Who decides what is too little, too late?
I was on a conference call today where someone said one of the more honest things I’ve heard lately on a call like this. She prefaced a question with “I’m sorry, I was multi-tasking, so I didn’t catch what you said…” That is as close to “I wasn’t paying attention to you but just realized that you might (surprisingly) have said something important” as you will likely get on one of those calls. Much respect to the person who ‘fessed up on that.
I tend to think that most of the gospels come together in that frame of mind, so it doesn’t bug me much when they don’t get the details quite the same. My theory (which I learned from actual smart people) is that the experience of the resurrected Jesus was the thing that made Christianity, and so it was only at that point, after the earthly life of Jesus, that his followers realized that they probably should have paid more attention to the details. If, in reconstructing the facts later, the gospel writers come up with diverse minutiae to their stories, well, that’s what happens when you don’t pay proper attention the first time. They didn’t know this was going to be on the test.
John works from different traditions and in a different style than the other gospel writers, and it shows. One area that I hadn’t realized before comes right after the death of Jesus. They all, interestingly, mention that a guy named Joseph of Arimathea provides the tomb in which Jesus is buried. (Fun fact: nobody really knows where Arimathea was.) And they all agree that the time was getting late so everyone was in a rush to get Jesus buried before the sabbath started. But in Mark and Luke, women come back after the sabbath to prepare the body, and that’s why they’re in the vicinity to discover the resurrection.
John’s version is different. Joseph of Arimathea is joined by Nicodemus in preparing the body right then for burial. (As in Matthew, there’s not really an explanation for why Mary Magdalene was going to the tomb on Easter morning.)
This might be just one of those missed details in the reconstruction of the story, but I’m not so sure. Since Mary Magdalene was the first to discover that Jesus was risen, the details of why she was out there at the tomb are awfully germane, and kick in right when everyone would have quit multi-tasking and started paying attention. If she was out there to prepare the body, that detail would have been there from the beginning (as it is in Mark, the oldest of the gospels).

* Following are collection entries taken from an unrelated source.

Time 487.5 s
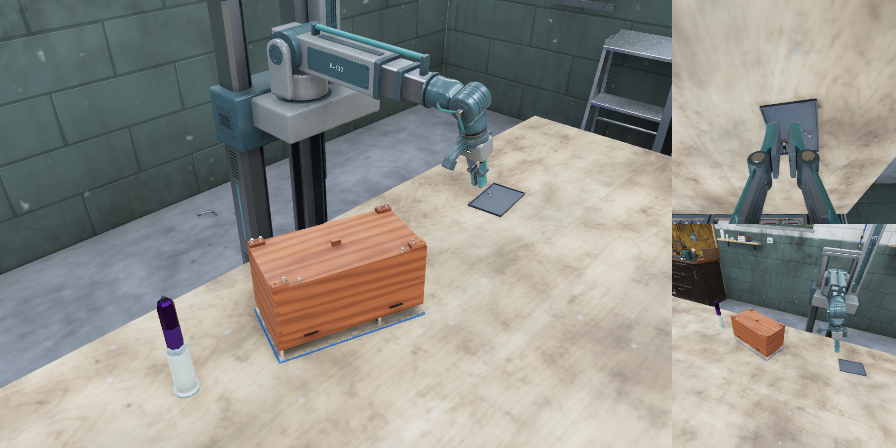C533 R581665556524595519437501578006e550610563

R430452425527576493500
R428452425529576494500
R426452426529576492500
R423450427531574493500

So why did John go another way? Why bring back Nicodemus and pair him with Joseph of Arimathea?
Both of these two were insiders, members of the religious elite with reputations to uphold. All the gospels talk about Joseph being a secret disciple, and John has Nicodemus appear three times: first at night, so as not to be found talking with Jesus, then putting up a half-hearted fuss at Jesus’ trial about due process, and then here, at the burial.
Both were low-investment disciples who would not risk their positions to profess their belief in the upstart from Galilee. There were probably others who melted away in the night and never came back. The two leaving Jerusalem on the road to Emmaus in Luke are similarly opting out, but Nicodemus and Joseph, at least in theory, were in the room where Jesus’ execution was decided, and they didn’t stop it. Too little, too late.
Except, by stepping forward to take the body, they had to finally admit to Pilate and to their buddies that they were on Jesus’ side. After the seeming fact, when Jesus was already dead, they gave up their status in favor of their beliefs. We don’t have a lot of history of what happened to them next, but the assumption is that they were ostracized and kicked out of the Sanhedrin and the synagogue. The only place they would have had to turn was the community of disciples that they studiously avoided associating with when Jesus was alive.
In both the Orthodox and Catholic traditions, Nicodemus and Joseph of Arimathea are venerated as saints. Apparently, showing up after the execution to help bury the corpse with decorum wasn’t seen as too little or too late to the Church. And some theorize that John tells their story with an eye toward the people in his own time who believed secretly and timidly from inside the power structure.
Today? Same. When Jesus points to the hungry and thirsty and stranger and exposed and sick and imprisoned in Matthew 25 and says “everyone of those is actually me you’re either caring for or ignoring,” it’s real easy for me to count the times I’ve turtled in rather than reached out to those folks. And when you see that the people Jesus prioritized with his time and attention were the undesirables, the outcasts, the foreigners and the scapegoats, well, there are more of those around today than I could get to even if I tried. Which I have not, honestly.
But tomorrow is another day. And in the meantime, I can root for Nicodemus and Joseph of Arimathea, hoping that it’s still not too late to quit multitasking and pay attention to the assignment.